How to remove data frame column with a single value
You can do:
df1[c(TRUE, lapply(df1[-1], var, na.rm = TRUE) != 0)]
# Item_Name D_1 D_3
# 1 test1 1 11
# 2 test2 0 3
# 3 test3 1 1
where the lapply
piece tells you what variables have some variance:
lapply(df1[-1], var, na.rm = TRUE) != 0
# D_1 D_2 D_3
# TRUE FALSE TRUE
In dplyr
, we can use n_distinct
to count unique values and select_if
to select columns
library(dplyr)
df1 %>% select(where(~n_distinct(.) > 1))
#For dplyr < 1.0.0
#df1 %>% select_if(~n_distinct(.) > 1)
# Item_Name D_1 D_3
#1 test1 1 11
#2 test2 0 3
#3 test3 1 1
We can use the same logic with purrr
's keep
and discard
purrr::keep(df1, ~n_distinct(.) > 1)
purrr::discard(df1, ~n_distinct(.) == 1)
Apart from that data.table
way of doing it could be
library(data.table)
setDT(df1)
df1[, lapply(df1, uniqueN) > 1, with = FALSE]
Or probably this is smarter/better
df1[, .SD, .SDcols=lapply(df1, uniqueN) > 1]

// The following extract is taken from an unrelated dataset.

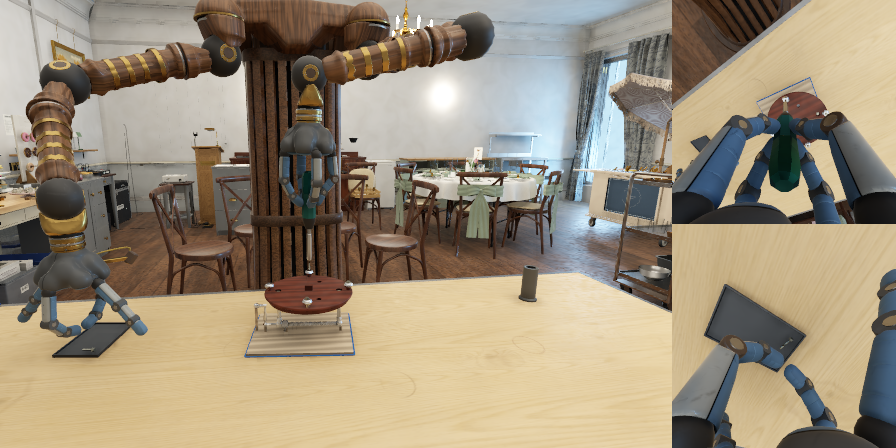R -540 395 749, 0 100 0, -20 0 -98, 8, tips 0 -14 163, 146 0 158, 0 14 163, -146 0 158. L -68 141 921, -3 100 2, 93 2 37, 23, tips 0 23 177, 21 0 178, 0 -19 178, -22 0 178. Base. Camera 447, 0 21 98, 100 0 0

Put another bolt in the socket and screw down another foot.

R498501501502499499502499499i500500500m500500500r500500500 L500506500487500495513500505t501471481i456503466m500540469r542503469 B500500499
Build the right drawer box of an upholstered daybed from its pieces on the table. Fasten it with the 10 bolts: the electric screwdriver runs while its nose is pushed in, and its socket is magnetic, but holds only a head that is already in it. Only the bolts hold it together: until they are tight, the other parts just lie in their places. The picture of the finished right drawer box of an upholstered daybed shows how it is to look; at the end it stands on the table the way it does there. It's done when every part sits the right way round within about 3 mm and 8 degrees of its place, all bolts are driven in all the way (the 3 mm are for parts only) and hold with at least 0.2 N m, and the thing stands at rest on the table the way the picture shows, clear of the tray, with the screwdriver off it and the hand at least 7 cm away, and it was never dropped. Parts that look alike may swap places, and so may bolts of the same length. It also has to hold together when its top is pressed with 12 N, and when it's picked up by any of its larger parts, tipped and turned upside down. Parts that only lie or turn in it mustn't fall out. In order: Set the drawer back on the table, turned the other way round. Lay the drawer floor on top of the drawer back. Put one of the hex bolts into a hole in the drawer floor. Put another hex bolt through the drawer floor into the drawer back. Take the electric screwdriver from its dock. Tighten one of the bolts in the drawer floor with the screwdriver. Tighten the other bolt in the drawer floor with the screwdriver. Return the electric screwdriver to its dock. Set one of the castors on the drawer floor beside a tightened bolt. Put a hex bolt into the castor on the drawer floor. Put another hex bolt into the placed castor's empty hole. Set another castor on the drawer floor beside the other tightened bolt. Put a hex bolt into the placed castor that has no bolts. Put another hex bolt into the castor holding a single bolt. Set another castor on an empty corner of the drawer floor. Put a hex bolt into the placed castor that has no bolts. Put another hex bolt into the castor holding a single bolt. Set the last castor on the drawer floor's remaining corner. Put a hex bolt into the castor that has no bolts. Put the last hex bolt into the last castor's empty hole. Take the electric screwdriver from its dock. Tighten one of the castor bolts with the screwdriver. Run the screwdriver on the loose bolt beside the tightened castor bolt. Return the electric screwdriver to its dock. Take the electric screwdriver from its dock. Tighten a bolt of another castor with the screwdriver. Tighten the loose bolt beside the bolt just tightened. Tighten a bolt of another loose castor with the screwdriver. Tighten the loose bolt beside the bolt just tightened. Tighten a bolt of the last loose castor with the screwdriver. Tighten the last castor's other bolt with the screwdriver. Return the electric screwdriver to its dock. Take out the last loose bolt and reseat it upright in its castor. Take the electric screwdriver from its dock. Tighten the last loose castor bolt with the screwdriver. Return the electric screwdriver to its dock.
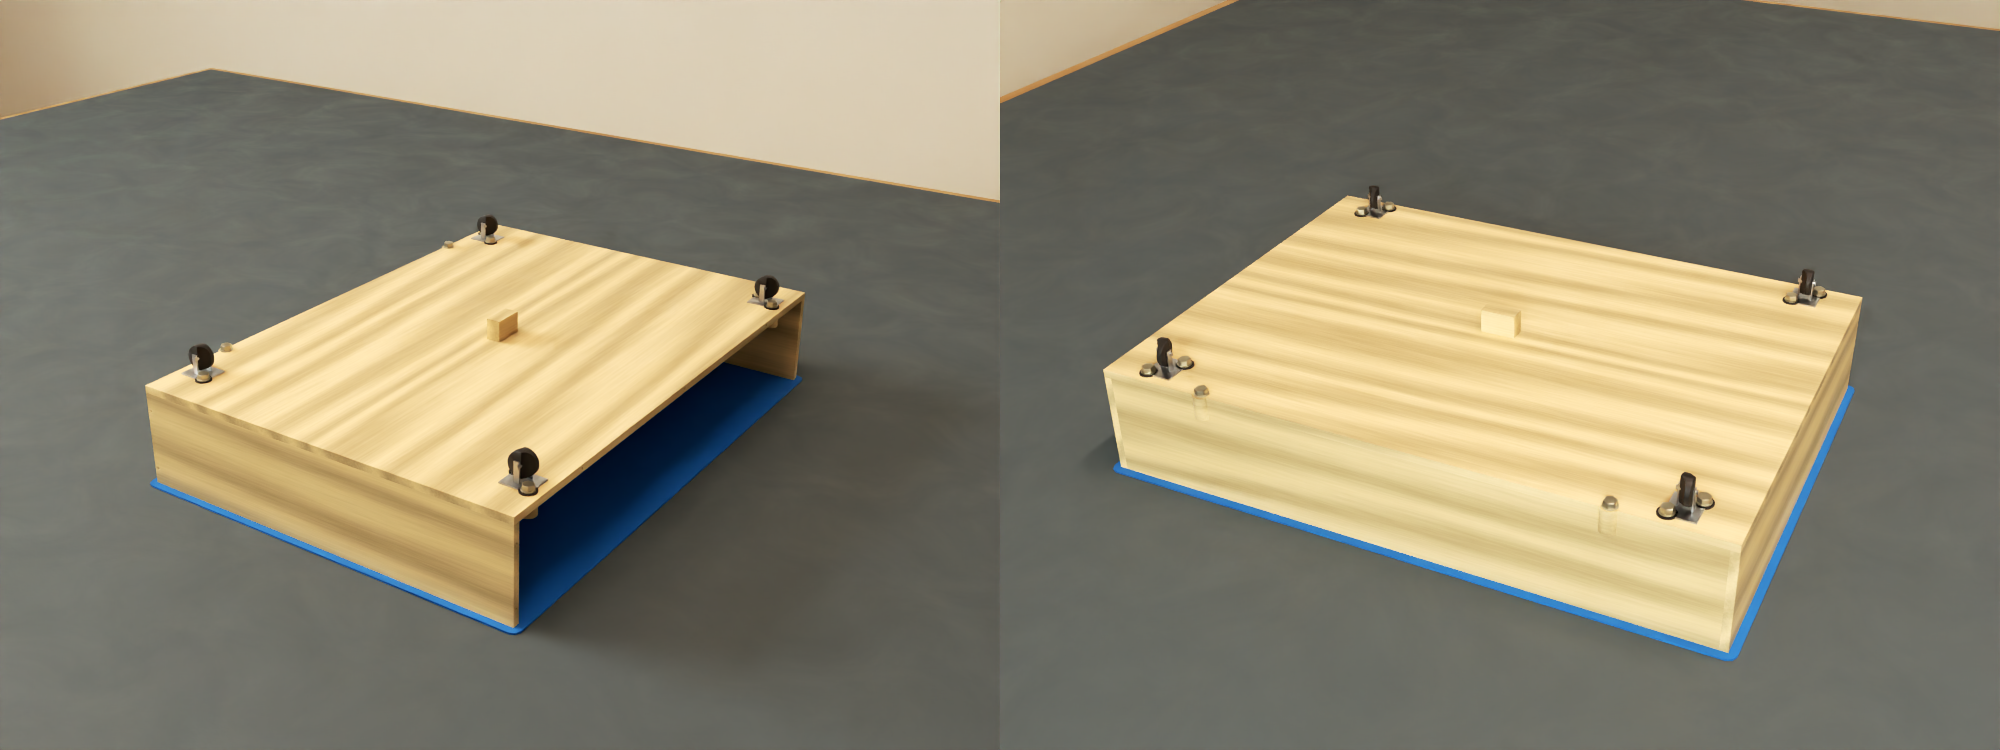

In all the above approaches you could replace n_distinct
/uniqueN
with var
or sd
function after subsetting only numeric columns.
For example,
df1[-1] %>% select_if(~sd(.) != 0)
Filter
is a useful function here. I will filter only for those where there is more than 1 unique value.
i.e.
Filter(function(x)(length(unique(x))>1), df1)
## Item_Name D_1 D_3
## 1 test1 1 11
## 2 test2 0 3
## 3 test3 1 1